Next to providing a mechanism to handle concurrent IO, the use of greenlets to
manage threads of execution also introduces another useful property of gevent:
instead of threads backed by OS threads, executed in parallel on an SMP system,
using preemptive multitasking, the lightweight threads are scheduled in
userspace by the library itself, in a cooperative manner: the places at which a
thread of execution yields execution (also known as ‘switch’ in gevent) is
explicity defined inside the code (whether it’s yours or in some library). As
such one can make assumptions (or rather, assertions) about some code using
some mutable data shared across execution threads which can be thread-safe in
the cooperative settings, whilst it would be unsafe in a preempted scenario.

The latter raised an interesting question from a colleague: is there a way to
assert some code will not yield execution, i.e. some section will always be
executed as an atomic block? This is, obviously, an important consideration
when relying on this property when writing code without locks which would
become incorrect if the tread could be switched out!

I answered (maybe to their surprise) this is certainly possible and standard
practice in some languages, yet as far as I know not in Python (or, at least,
not very elegant). I didn’t get into this any further at the time, yet here’s a
post in which we will devise such tracking system.

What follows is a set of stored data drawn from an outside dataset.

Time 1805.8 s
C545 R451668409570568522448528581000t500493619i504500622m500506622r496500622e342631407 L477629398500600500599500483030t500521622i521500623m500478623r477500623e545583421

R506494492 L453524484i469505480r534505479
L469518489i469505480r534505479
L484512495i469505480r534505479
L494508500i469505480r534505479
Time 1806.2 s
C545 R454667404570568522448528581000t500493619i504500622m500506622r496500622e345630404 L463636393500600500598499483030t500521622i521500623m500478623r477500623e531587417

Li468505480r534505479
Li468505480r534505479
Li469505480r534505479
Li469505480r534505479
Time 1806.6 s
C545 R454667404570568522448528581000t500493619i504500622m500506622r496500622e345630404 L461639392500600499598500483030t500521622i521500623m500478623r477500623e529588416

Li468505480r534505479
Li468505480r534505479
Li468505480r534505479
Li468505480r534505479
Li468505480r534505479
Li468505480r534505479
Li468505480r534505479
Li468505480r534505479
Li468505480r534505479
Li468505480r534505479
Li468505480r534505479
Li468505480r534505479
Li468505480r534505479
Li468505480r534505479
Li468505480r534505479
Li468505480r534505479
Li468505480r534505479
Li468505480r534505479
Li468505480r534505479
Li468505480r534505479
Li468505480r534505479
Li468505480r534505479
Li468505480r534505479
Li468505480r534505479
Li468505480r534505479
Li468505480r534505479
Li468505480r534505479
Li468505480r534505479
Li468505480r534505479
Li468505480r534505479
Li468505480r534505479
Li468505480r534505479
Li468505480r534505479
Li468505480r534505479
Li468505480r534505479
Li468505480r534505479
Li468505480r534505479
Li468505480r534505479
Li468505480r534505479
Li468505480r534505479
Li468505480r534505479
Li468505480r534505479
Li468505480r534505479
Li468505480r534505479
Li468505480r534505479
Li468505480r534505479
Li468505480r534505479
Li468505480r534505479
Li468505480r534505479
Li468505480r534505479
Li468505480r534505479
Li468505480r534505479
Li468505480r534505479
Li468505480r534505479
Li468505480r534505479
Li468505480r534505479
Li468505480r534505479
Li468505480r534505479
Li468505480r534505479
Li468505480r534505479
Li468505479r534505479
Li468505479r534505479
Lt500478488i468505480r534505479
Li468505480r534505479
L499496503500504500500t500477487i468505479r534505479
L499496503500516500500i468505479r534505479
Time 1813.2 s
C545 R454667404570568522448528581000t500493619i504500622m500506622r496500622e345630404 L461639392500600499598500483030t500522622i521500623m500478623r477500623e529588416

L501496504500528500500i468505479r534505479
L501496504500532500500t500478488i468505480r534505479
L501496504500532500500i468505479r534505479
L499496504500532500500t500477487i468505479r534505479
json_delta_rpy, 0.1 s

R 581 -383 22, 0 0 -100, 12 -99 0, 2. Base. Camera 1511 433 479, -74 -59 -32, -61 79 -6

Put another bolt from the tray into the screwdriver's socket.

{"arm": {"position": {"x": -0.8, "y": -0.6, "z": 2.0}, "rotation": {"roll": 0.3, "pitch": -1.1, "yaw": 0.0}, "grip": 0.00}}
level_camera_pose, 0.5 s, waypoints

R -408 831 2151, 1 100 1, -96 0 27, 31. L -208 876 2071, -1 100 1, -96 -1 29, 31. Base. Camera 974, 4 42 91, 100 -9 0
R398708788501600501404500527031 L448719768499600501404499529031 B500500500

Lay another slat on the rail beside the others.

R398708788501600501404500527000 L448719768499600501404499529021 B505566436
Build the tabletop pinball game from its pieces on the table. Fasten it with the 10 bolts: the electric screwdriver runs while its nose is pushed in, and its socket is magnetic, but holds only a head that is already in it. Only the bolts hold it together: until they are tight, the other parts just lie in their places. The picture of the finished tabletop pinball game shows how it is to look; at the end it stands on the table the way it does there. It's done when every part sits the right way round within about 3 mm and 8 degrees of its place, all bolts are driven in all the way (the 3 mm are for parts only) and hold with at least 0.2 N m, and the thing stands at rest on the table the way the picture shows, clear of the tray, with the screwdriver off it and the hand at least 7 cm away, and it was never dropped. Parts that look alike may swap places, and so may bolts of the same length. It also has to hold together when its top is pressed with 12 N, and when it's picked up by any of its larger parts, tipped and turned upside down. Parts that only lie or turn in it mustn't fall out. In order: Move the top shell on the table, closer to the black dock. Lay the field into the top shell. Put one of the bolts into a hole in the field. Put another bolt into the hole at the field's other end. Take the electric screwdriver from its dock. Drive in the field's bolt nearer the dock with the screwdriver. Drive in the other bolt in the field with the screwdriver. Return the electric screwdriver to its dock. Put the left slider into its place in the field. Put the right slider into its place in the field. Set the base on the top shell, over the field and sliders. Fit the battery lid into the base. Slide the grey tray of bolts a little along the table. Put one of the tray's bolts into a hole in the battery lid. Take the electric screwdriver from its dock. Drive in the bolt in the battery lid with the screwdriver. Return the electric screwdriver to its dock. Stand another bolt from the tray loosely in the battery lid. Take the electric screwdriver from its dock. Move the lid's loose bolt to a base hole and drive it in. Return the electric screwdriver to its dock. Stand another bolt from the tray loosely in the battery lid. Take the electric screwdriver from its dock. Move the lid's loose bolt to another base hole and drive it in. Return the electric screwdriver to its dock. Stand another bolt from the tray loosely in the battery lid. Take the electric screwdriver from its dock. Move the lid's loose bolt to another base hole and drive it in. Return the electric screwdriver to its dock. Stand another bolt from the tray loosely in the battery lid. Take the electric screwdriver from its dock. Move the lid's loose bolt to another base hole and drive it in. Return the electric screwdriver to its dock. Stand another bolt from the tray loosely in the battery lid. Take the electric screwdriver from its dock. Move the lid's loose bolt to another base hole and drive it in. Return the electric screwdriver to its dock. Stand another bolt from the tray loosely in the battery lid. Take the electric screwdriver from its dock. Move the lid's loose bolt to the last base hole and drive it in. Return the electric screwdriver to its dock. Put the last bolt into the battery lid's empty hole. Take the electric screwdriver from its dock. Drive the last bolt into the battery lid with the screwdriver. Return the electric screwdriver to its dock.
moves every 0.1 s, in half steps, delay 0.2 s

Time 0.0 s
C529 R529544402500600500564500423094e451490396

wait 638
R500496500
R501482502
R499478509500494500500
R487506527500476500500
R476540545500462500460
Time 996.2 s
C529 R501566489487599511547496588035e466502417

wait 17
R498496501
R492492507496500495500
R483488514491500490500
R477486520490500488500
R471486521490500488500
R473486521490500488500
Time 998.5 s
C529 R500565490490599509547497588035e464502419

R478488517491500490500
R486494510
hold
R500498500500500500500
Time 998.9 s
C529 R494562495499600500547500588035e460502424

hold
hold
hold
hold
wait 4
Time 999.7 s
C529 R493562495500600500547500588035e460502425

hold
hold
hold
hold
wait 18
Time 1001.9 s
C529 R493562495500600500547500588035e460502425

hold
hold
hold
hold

It’s based on several concepts from the world of Functional Programming, yet
don’t fear: you don’t need any knowledge about any FP concepts at all. Read on
and enjoy the ride!

Asynchronous Programming

As you most likely heard, there are 2 ways data can be provided to something
making a request: synchronously, or asynchronously. In the prior system, the
requesting entity will wait (block) until it receives a response, then
continue execution. When using the asynchronous pattern, some code will issue a
request, then tell the system what to do when the request completed and a
result is available, and then continues working on something else, or yielding
execution to some other execution thread (please make sure to make a strong
distinction between thread of execution and system thread: there might be
some relation between these in some programming patterns, yet conceptually
they’re different beasts!).

Note there’s a major difference between execution mechanisms (sync vs. async)
and APIs: whilst some APIs explicitly expose their asynchronous execution
nature by using callbacks (think node.js, Twisted‘s Deferred type, which is a
sort of callback-on-steroids,…), others might look as if every call is a
blocking procedure call, yet internally everything is dispatched using some
asynchronous mechanism (think CPS, ‘Future‘-style APIs which get compiled
into something using CPS, or (you guessed it) systems like gevent or the IO
manager and microthreads as found in GHC‘s Haskell runtime).

The differences (or should I say, similarities?) of these styles deserve a
complete post on their own though!

Enter Types

Whenever we want to track something at a code level (which is basically, at
compile time), all we can use is what is known at this compile time: types. We
can’t rely on any values (since there are no actual values available! Go
figure: since much use of asynchronous programming is found when handling IO,
it’d be funny to know what we’ll receive on a socket at runtime while compiling
the program)!

We invent a name for the type which will be used to tag all values which we
received thanks to some sort of asynchronous call (which might introduces a
yield point): we’ll call it async. Now this is rather useless: async

Those of you who toyed with generics before in Java, C#, Scala or anything
alike might think the answer is rather trivial: we create a generic type to
tag the actual type of the value we retrieved using an async call! These
generic types are also known as higher kinded type in FP, yet you shouldn’t
care too much about this for the rest of this discourse.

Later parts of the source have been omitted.